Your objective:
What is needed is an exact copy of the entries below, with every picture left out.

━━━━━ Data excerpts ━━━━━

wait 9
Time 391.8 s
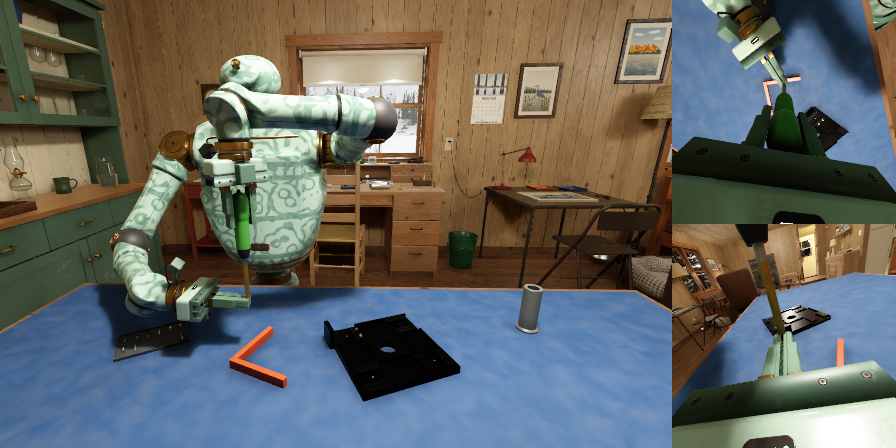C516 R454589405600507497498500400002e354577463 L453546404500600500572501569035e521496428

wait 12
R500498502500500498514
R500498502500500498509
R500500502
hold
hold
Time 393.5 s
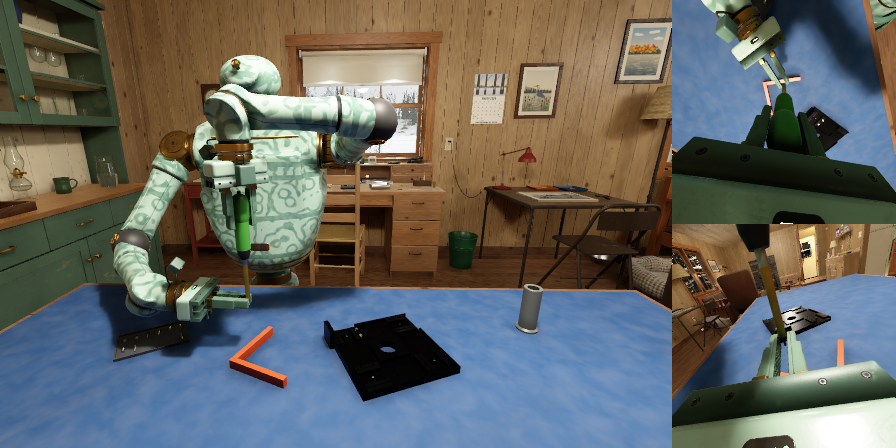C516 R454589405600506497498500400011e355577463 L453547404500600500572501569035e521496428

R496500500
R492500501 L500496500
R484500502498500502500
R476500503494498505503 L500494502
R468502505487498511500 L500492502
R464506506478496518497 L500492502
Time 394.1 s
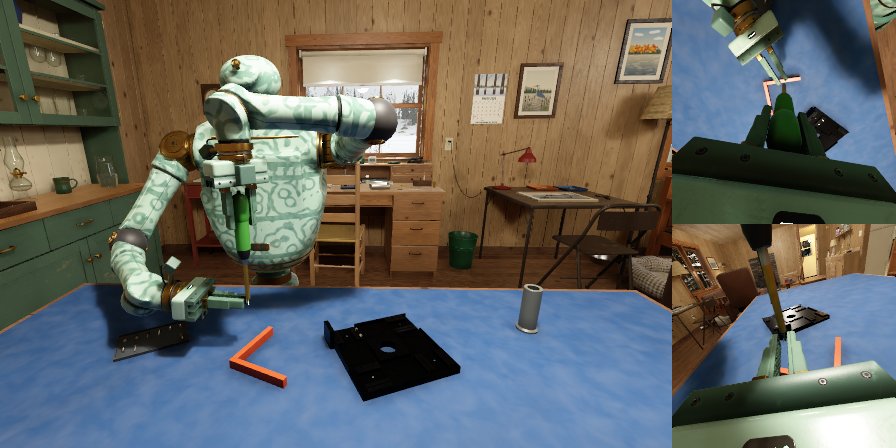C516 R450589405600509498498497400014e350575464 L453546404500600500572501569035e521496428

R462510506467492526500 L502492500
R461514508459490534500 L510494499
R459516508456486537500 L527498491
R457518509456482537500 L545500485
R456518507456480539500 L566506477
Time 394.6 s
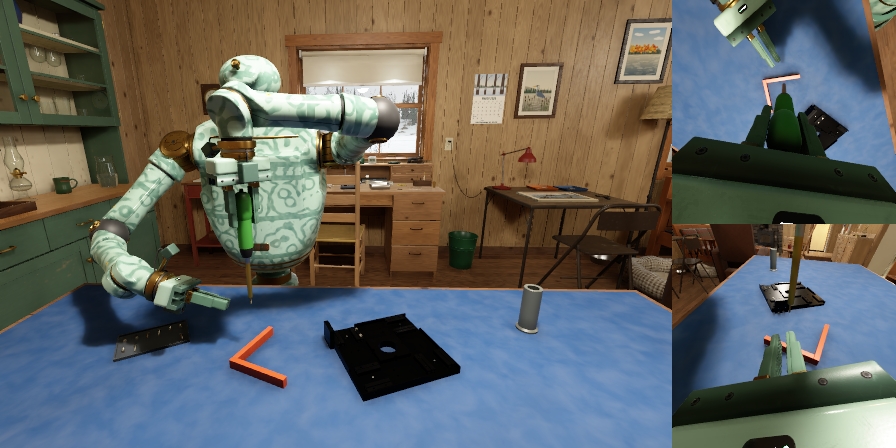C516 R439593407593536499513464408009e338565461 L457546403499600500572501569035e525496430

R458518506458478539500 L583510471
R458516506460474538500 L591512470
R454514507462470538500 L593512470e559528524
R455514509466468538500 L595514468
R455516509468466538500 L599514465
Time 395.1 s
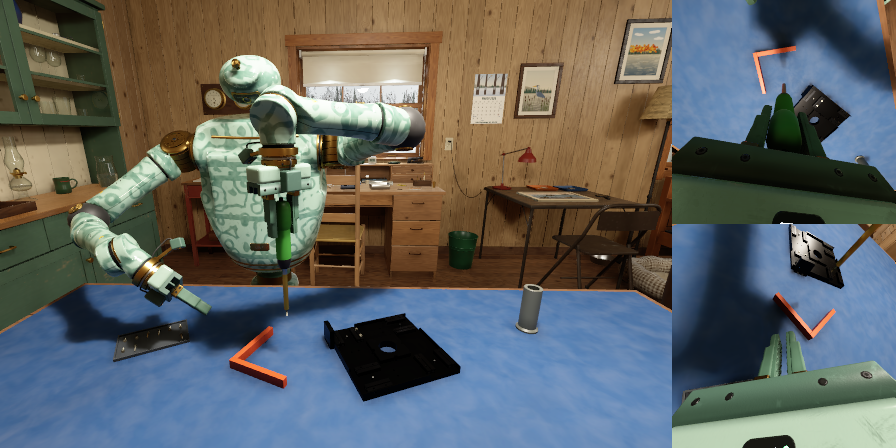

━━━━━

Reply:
wait 9
Time 391.8 s
C516 R454589405600507497498500400002e354577463 L453546404500600500572501569035e521496428

wait 12
R500498502500500498514
R500498502500500498509
R500500502
hold
hold
Time 393.5 s
C516 R454589405600506497498500400011e355577463 L453547404500600500572501569035e521496428

R496500500
R492500501 L500496500
R484500502498500502500
R476500503494498505503 L500494502
R468502505487498511500 L500492502
R464506506478496518497 L500492502
Time 394.1 s
C516 R450589405600509498498497400014e350575464 L453546404500600500572501569035e521496428

R462510506467492526500 L502492500
R461514508459490534500 L510494499
R459516508456486537500 L527498491
R457518509456482537500 L545500485
R456518507456480539500 L566506477
Time 394.6 s
C516 R439593407593536499513464408009e338565461 L457546403499600500572501569035e525496430

R458518506458478539500 L583510471
R458516506460474538500 L591512470
R454514507462470538500 L593512470e559528524
R455514509466468538500 L595514468
R455516509468466538500 L599514465
Time 395.1 s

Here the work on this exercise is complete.